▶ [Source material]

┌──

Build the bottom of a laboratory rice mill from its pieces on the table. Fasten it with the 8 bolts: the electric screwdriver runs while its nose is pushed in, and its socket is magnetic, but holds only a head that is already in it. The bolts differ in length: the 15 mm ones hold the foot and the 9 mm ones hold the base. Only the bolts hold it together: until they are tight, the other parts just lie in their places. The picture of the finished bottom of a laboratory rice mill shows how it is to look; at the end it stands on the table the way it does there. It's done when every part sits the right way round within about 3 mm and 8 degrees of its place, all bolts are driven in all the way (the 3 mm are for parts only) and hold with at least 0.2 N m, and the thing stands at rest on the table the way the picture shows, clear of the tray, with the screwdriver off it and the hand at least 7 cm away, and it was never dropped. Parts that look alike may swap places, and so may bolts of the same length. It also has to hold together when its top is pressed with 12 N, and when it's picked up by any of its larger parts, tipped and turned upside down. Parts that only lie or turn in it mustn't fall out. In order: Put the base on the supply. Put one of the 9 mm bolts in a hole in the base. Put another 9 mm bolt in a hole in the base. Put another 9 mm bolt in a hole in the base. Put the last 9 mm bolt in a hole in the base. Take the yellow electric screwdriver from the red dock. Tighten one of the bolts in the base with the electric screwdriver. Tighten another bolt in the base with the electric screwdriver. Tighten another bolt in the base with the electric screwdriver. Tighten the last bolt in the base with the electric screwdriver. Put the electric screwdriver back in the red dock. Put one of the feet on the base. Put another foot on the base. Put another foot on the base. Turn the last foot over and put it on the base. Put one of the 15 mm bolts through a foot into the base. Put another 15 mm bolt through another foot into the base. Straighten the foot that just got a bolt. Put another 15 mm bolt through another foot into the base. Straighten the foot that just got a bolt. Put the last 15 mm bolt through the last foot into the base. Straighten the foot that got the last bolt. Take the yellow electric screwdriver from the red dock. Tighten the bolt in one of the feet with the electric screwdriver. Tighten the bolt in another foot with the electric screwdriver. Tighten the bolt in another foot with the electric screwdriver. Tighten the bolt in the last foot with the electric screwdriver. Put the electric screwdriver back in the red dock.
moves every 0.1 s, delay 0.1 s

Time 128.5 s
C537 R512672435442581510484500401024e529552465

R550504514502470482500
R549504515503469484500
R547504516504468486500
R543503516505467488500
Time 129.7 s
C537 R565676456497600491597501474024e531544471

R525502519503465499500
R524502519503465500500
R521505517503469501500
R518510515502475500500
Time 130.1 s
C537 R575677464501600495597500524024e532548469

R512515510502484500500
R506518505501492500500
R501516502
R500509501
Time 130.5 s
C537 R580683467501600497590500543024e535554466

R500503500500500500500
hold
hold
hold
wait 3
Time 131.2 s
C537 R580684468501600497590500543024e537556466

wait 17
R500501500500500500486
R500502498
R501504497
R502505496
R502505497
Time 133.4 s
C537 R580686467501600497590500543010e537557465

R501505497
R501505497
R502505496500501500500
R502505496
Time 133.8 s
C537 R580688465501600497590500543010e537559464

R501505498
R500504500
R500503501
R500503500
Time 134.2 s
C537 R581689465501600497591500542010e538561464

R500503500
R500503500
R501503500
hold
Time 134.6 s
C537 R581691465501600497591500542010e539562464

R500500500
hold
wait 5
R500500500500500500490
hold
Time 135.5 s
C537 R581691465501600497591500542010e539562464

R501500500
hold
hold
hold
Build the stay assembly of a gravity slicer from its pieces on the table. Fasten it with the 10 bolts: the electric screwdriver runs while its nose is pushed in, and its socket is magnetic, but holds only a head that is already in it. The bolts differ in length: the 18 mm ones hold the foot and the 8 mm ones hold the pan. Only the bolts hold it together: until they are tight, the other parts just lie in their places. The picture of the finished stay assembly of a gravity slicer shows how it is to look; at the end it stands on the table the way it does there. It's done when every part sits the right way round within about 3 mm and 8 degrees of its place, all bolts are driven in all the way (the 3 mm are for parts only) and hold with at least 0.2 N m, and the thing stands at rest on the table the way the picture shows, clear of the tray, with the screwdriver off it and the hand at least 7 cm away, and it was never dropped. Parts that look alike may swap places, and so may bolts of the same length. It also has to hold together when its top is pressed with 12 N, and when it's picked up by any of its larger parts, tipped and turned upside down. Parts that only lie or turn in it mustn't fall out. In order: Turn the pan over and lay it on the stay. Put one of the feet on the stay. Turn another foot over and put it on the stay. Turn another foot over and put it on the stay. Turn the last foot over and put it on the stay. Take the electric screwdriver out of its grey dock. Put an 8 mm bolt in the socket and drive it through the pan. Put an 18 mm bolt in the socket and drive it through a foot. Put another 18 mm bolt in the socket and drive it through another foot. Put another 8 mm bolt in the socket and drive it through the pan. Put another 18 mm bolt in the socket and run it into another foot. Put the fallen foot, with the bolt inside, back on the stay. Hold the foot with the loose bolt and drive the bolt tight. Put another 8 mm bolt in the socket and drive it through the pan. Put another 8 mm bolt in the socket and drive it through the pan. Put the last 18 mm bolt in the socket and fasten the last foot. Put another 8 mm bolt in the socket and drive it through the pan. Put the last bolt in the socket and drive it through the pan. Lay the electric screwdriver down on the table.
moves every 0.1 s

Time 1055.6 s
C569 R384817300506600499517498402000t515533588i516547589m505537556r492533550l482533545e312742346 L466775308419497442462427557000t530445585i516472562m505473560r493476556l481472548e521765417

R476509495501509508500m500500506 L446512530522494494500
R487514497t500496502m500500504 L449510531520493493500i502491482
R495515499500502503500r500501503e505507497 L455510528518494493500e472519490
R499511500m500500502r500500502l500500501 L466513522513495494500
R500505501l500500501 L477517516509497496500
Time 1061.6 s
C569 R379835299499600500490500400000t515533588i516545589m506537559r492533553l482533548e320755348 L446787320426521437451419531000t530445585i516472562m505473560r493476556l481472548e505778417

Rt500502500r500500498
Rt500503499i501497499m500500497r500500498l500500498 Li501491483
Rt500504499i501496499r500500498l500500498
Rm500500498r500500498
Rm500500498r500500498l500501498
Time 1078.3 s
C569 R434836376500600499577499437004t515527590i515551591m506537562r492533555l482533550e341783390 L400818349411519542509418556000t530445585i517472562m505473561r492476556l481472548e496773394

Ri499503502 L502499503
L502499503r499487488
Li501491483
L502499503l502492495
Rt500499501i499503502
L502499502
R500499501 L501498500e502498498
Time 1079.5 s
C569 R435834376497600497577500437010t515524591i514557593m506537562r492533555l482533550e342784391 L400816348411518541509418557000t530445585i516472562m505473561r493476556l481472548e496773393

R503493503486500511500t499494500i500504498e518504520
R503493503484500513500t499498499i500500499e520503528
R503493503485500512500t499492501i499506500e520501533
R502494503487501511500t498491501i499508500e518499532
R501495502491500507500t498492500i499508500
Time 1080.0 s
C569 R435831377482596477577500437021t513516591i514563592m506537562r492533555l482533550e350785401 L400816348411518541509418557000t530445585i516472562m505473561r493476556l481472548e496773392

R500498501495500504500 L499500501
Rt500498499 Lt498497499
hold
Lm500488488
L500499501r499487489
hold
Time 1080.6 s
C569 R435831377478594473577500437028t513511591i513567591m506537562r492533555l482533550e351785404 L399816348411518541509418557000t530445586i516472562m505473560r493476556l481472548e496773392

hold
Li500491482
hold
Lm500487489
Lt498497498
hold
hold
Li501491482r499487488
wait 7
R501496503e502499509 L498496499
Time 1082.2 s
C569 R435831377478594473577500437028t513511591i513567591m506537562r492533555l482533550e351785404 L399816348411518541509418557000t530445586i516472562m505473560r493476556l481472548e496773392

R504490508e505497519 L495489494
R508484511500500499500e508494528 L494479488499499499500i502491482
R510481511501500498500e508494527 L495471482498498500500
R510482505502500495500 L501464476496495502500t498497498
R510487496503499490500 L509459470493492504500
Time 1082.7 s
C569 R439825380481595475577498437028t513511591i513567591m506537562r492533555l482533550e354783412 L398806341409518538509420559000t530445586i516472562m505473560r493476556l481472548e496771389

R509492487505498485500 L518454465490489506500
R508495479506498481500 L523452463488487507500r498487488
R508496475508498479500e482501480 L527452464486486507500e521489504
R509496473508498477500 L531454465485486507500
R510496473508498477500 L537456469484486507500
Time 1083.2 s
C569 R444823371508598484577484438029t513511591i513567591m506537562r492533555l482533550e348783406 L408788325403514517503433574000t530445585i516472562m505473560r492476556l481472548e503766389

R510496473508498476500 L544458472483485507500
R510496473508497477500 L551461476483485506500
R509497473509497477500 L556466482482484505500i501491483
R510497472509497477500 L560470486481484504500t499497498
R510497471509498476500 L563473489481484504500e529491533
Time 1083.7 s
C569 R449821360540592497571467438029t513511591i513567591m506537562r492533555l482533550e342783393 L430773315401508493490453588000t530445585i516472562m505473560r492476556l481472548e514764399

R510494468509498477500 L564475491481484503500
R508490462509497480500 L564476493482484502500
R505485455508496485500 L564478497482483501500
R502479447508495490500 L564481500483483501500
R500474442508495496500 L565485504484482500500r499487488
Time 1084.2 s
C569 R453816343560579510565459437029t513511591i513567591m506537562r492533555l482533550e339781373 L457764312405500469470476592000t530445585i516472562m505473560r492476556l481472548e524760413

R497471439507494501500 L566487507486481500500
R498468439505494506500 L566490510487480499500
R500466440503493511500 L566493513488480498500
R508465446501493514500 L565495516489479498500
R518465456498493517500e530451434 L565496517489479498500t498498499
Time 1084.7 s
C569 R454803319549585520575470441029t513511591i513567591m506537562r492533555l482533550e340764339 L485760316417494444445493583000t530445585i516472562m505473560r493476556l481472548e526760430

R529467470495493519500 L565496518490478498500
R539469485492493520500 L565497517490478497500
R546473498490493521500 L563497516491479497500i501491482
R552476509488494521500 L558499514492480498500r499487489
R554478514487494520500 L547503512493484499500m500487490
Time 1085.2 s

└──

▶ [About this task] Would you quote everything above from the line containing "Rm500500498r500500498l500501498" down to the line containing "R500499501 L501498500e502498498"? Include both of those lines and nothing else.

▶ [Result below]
Rm500500498r500500498l500501498
Time 1078.3 s
C569 R434836376500600499577499437004t515527590i515551591m506537562r492533555l482533550e341783390 L400818349411519542509418556000t530445585i517472562m505473561r492476556l481472548e496773394

Ri499503502 L502499503
L502499503r499487488
Li501491483
L502499503l502492495
Rt500499501i499503502
L502499502
R500499501 L501498500e502498498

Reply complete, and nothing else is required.